In the coming weeks and months you’ll probably see me writing about issues of podcatchers here, because I’m working on one. It’s the third one I’ve written, so this time maybe I’ll get it right. :-)

A lot of things have changed since I wrote my first podcatcher back in 2001.

1. Back then there were no podcasts, so it was a proof of concept, a chicken without an egg (or an egg with no chicken), a step in a bootstrap. Today there are lots of podcasts. An embarassment of riches.

2. Back then implementing a podcatcher was simple, there was exactly one format to support, RSS 2.0 with enclosures. Today, luckily, it’s still fairly simple, as far as the format goes.
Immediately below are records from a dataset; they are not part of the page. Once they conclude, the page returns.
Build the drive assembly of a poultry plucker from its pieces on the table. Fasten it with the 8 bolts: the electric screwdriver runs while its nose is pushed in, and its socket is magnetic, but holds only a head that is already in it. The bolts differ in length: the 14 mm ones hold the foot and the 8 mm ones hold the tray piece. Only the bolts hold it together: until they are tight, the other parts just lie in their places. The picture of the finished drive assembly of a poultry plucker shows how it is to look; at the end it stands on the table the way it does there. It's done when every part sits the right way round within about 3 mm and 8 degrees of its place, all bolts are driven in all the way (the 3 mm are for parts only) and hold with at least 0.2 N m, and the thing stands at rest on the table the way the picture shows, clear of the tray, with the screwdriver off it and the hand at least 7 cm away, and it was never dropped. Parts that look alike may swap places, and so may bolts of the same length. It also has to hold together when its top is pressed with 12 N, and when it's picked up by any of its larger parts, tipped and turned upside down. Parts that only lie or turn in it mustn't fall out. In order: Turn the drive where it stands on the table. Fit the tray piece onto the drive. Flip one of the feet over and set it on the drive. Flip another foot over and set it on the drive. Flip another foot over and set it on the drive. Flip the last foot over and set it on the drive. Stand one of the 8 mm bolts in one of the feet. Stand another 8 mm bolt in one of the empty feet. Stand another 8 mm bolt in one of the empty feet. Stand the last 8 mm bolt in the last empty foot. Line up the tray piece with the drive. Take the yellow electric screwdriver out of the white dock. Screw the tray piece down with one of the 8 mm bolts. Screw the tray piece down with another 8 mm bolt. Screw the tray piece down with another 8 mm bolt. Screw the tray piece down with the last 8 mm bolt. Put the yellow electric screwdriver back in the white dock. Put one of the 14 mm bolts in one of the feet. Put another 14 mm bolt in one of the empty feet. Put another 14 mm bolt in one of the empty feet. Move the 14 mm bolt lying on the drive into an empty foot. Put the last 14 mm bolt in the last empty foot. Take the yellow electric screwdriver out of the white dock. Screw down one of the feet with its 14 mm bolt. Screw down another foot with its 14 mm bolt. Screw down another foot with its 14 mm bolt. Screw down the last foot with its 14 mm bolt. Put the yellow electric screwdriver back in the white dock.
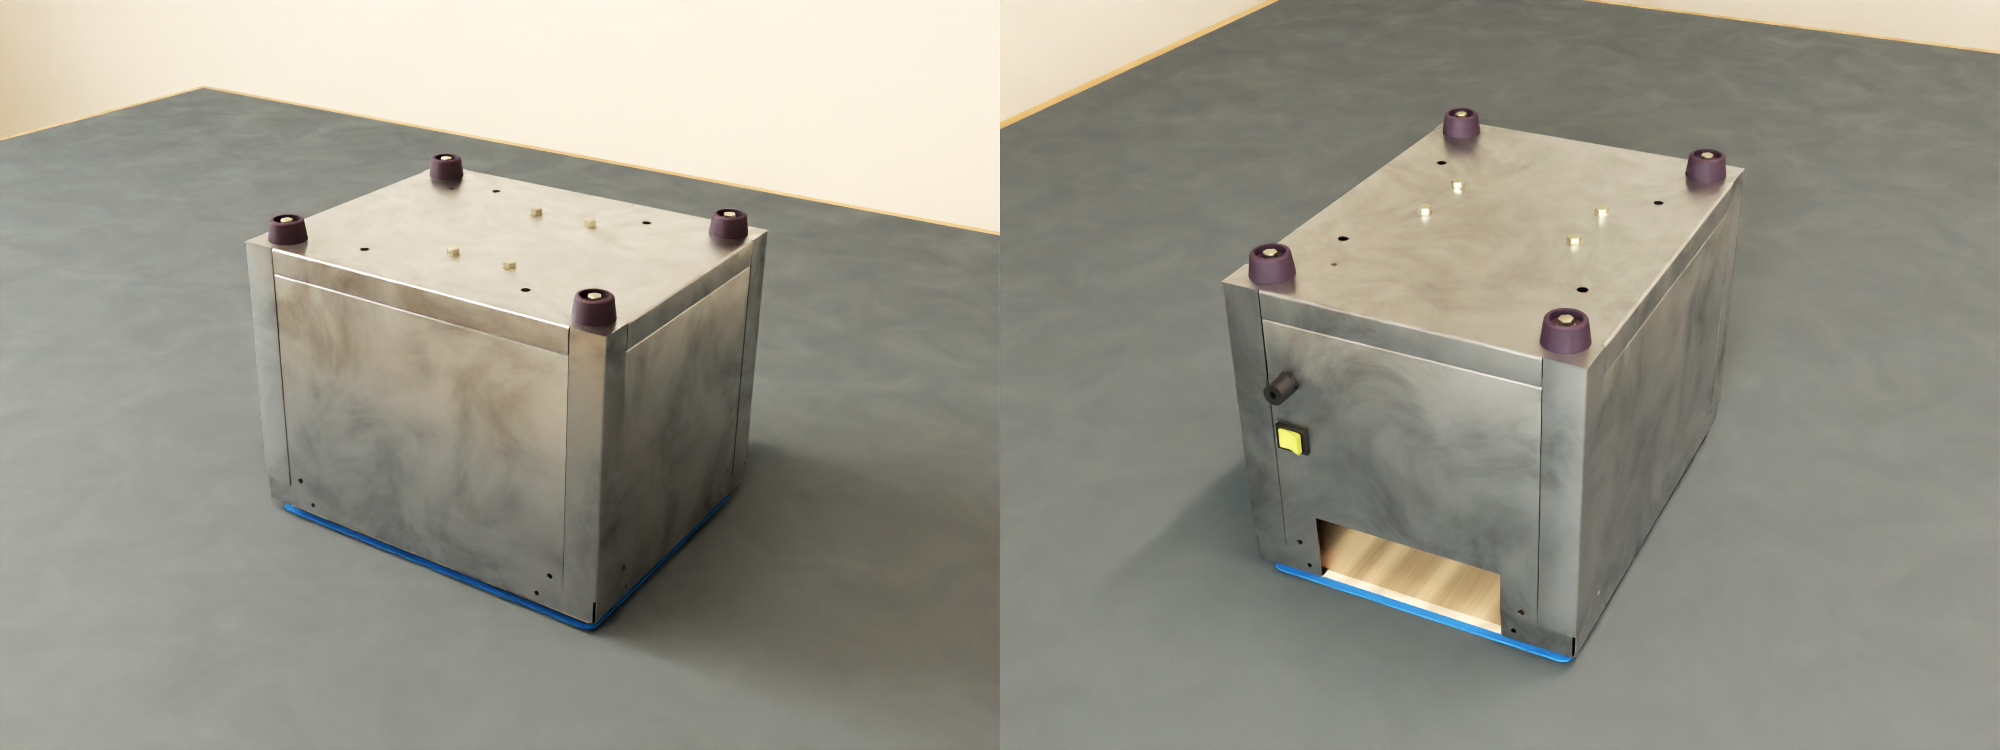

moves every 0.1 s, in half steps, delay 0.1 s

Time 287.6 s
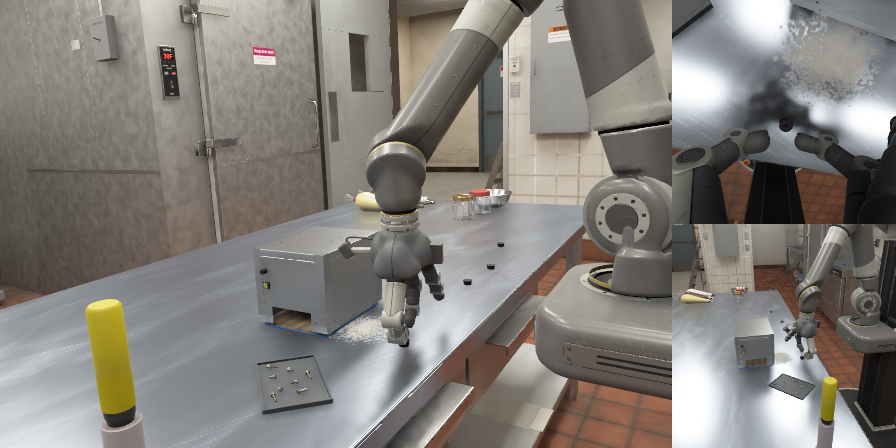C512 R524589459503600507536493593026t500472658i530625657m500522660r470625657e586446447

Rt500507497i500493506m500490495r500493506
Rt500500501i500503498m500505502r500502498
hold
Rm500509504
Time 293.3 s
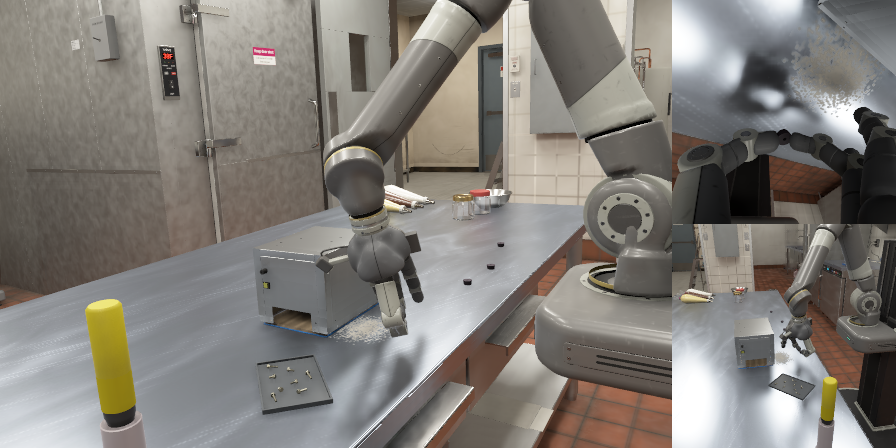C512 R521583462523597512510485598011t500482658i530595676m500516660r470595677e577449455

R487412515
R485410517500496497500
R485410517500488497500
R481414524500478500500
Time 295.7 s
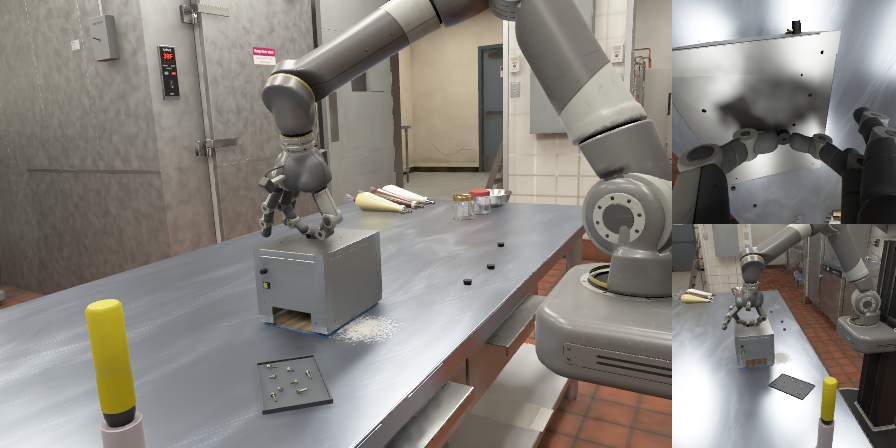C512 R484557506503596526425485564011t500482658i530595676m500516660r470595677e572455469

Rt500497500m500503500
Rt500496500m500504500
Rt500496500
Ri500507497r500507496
The only variability is the iTunes namespace, which complicates things, just a little.

3. Today there are enough users to make it possible to support lists of podcasts published by fans, and instead of just subscribing to the podcast feeds, you can subscribe to lists of feeds. I will publish one of these lists, in OPML 2.0 format, as a proof of concept.

4. The first version of this new podcatcher will run in the OPML Editor because that’s where all my software runs at first. But the goal is to port it to run in other environments, some with millions of users. I want to provide a popular alternative to the one that Apple publishes which currently dominates the market. (Note: I’m generally pleased with the way Apple dominates, they’ve been very fair about allowing users to export their subscription lists. But if we want to create the opportunity for others to innovate in the area of podcast players, there has to be choice at the podcatcher level. That’s my main motive for revisiting this area.)
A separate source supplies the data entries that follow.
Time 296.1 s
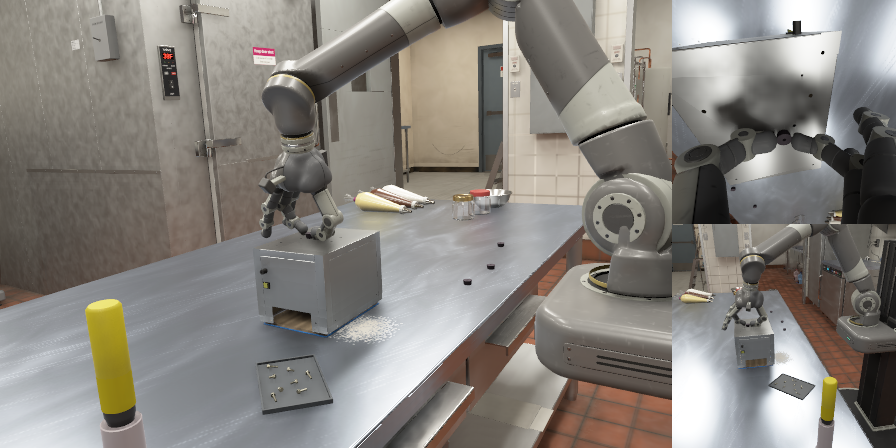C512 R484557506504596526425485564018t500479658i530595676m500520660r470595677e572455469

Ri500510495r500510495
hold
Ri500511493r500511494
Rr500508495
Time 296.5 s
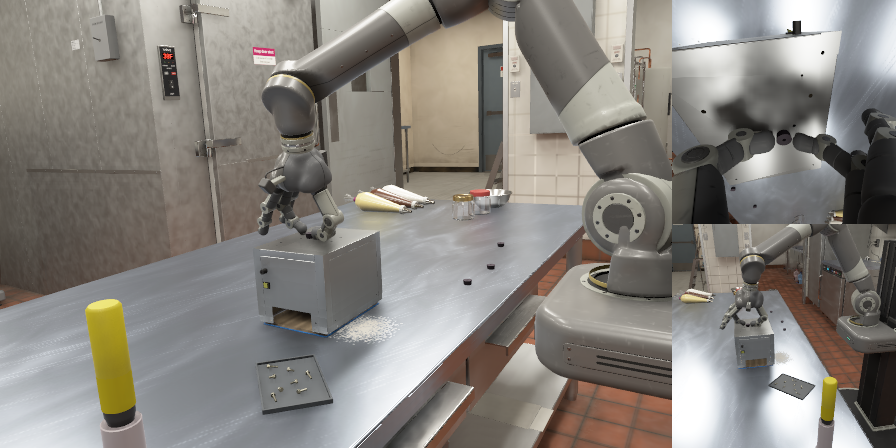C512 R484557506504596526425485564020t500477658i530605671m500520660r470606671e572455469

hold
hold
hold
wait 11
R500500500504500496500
There probably are some other changes, and I’ll write about them as the project moves forward.

Now….

To people who say that Apple has the market sewn up, I say Bah!

I think iPods are great, but they’re designed to play music, not podcasts.

Every bit of music is something you want to keep forever, a podcast loses almost all its value after you’ve listened to it once.

You have to pay for music (in theory at least) but podcasts are free.

Podcasts beg to have a player that can download them without synching with a desktop computer. Okay that’s something podcasts have in common with music. :-)

I buy Apple products all the time. I’ve gone from resenting Apple so much that I wouldn’t buy their products, as recently as 2005, to today when not only do I only use Macs, but I’m constantly telling people why they’d be better off using Macs. I can’t help but evangelize the products, I think they’re that much better than Windows PCs.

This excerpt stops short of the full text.